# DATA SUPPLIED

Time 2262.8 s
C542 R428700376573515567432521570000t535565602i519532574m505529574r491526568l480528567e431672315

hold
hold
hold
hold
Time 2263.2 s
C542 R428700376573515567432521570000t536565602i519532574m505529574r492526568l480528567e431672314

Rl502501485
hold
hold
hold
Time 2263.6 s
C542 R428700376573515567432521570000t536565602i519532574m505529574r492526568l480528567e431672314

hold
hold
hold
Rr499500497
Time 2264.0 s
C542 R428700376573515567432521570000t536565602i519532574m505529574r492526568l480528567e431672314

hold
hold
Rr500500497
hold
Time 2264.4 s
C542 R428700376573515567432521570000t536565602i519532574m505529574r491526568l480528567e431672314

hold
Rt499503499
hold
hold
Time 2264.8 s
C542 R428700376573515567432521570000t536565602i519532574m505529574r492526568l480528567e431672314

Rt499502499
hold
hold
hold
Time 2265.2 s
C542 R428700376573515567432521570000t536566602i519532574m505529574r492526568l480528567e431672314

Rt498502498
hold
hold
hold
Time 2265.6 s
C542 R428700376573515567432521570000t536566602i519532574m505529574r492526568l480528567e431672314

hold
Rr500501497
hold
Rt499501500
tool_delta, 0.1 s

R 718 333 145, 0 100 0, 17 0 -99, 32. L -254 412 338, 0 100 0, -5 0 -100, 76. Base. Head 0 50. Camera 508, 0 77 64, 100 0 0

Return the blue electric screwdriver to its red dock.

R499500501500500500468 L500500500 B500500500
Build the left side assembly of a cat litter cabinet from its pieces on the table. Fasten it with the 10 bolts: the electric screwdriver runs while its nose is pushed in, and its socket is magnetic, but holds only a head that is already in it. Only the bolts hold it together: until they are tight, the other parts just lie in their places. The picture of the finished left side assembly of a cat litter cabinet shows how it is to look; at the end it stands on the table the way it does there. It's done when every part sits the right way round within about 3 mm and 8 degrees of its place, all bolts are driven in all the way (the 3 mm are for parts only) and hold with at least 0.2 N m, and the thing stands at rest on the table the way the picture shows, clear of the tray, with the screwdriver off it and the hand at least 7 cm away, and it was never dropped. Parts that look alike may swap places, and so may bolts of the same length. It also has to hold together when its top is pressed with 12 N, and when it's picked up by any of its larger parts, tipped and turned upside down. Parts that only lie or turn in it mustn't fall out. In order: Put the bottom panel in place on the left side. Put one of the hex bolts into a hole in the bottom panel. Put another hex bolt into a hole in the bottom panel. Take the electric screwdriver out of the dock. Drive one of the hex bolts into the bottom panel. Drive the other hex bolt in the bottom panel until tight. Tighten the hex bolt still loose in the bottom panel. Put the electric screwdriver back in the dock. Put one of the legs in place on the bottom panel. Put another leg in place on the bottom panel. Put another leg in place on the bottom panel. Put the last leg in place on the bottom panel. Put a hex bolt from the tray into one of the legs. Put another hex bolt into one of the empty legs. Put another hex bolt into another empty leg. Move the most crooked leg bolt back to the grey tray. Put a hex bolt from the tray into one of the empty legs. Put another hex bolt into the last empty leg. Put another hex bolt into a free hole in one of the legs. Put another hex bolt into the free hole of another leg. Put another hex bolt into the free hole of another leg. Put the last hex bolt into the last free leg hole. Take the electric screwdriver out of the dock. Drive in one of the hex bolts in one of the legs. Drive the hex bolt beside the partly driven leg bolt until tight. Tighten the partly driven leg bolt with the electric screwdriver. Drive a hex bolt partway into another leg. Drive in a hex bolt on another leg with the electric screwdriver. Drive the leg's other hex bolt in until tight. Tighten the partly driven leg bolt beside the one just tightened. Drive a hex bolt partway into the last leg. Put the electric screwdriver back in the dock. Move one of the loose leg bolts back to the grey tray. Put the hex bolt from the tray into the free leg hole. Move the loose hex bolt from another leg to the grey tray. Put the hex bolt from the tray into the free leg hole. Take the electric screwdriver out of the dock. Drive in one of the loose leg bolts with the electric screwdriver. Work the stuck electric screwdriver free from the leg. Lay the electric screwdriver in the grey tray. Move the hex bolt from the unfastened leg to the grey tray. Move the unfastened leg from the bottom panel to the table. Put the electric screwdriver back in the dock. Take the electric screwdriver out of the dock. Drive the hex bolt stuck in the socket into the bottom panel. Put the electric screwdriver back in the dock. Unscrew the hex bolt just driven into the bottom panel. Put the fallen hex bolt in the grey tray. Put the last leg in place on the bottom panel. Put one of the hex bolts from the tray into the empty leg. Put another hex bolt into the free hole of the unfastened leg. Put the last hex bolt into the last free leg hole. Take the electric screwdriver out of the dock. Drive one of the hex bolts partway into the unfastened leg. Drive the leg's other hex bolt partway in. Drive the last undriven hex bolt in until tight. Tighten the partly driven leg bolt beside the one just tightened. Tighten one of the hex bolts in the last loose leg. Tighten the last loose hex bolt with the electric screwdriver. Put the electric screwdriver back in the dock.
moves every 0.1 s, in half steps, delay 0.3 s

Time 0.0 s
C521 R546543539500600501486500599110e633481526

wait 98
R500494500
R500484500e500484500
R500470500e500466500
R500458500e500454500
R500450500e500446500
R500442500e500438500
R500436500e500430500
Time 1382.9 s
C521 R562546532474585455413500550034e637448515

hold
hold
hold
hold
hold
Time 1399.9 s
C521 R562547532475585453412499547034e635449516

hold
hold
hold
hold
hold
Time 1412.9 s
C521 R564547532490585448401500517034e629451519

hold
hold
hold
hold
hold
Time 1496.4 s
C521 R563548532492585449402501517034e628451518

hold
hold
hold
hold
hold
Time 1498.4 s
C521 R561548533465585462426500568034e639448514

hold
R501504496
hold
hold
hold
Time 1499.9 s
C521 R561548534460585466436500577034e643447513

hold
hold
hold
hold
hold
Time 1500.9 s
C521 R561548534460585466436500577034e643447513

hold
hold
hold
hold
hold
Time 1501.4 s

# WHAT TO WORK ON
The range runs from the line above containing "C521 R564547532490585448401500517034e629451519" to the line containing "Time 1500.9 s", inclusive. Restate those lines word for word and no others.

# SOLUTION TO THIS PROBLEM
C521 R564547532490585448401500517034e629451519

hold
hold
hold
hold
hold
Time 1496.4 s
C521 R563548532492585449402501517034e628451518

hold
hold
hold
hold
hold
Time 1498.4 s
C521 R561548533465585462426500568034e639448514

hold
R501504496
hold
hold
hold
Time 1499.9 s
C521 R561548534460585466436500577034e643447513

hold
hold
hold
hold
hold
Time 1500.9 s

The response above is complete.